Aurora Award Finalist story from a multi-award winning author.
"Doug Smith is, quite simply, the finest short-story writer Canada has ever produced in the science fiction and fantasy genres, and he's also the most prolific. His stories are a treasure trove of riches that will touch your heart while making you think."
-- Robert J. Sawyer, Hugo Award-winning author of Hominids and FlashForward
"A great storyteller with a gifted and individual voice."
-- Charles de Lint
"One of Canada's most original writers of speculative fiction."
-- Library Journal
DESCRIPTION:
When the Shogun's soldiers burn his village and kill his parents, young Asai is rescued by a strange red hawk and led to a fabled temple. Here, he trains under Ikada, the Warrior of the Red Bird and seeker of the Hidden Light. Asai will be the last Warrior, and unless he can succeed where all other Warriors have failed--to discover the Hidden Light--then his people will suffer a thousand years of misery.
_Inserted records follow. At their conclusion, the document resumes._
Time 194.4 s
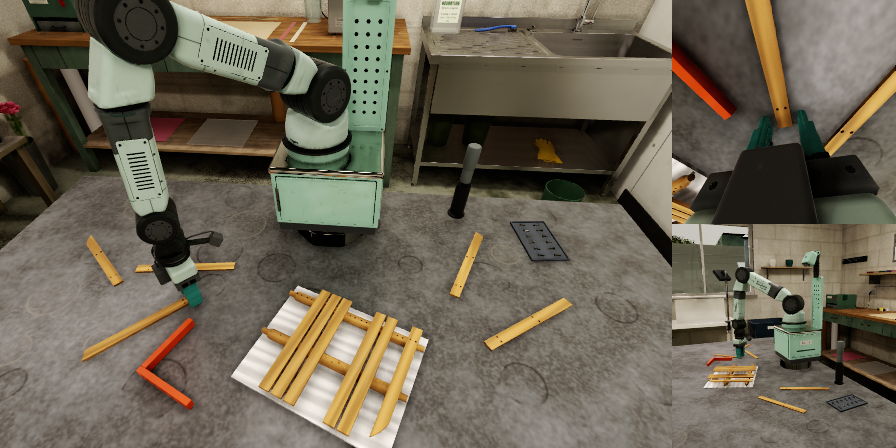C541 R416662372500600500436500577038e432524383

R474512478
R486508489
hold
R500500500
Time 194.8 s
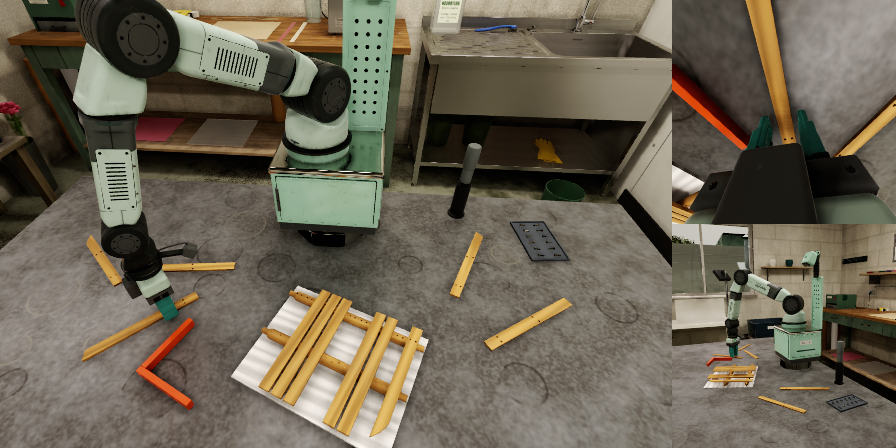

But when Sawako, a beautiful young woman, challenges him, Asai must choose between his heart, his people, and his destiny.
REVIEWS:
"A spellbinding piece of writing set in a Japan-that-never-was that is both well-plotted and elegantly paced"
-- Strange Horizons
“I loved this tale. ... It has the feel of a myth or legend about a boy who finds that his destiny is closely entwined with the destiny of a people. ... Honestly, I could have read it forever. The ending was that perfect combination of sadness and hope.”
-- SF Crowsnest Review
“A superbly told, involving, and brilliantly paced short story, complete with an ending made more tragic by its inevitability.”
-- Tangent Online
"Powerful, moving and not quite predictable (A+)"
-- Fantasy Book Critic
“A wonderfully recounted story, with an excellent pace and a perfect ending.”
-- Bibliopolis
"A mini-epic. ... If you love Japanese and Samurai stories, this one will give you goose bumps."
-- Tangent Online
ABOUT THE AUTHOR:
Doug is an award-winning author of speculative fiction, with over a million words of fiction sold and over a hundred short story sales to professional markets in thirty countries and two dozen languages.
He has published three short story collections: Chimerascope (ChiZine Publications, Canada, 2010), Impossibilia, (PS Publishing, UK, 2008), and just recently, La Danse des Esprits (Dreampress, France, 2011).
Doug has twice won Canada's Aurora Award for speculative fiction, and have been a finalist for the international John W. Campbell Award, the Canadian Broadcast Corporation's Bookies Award, and the juried Sunburst Award.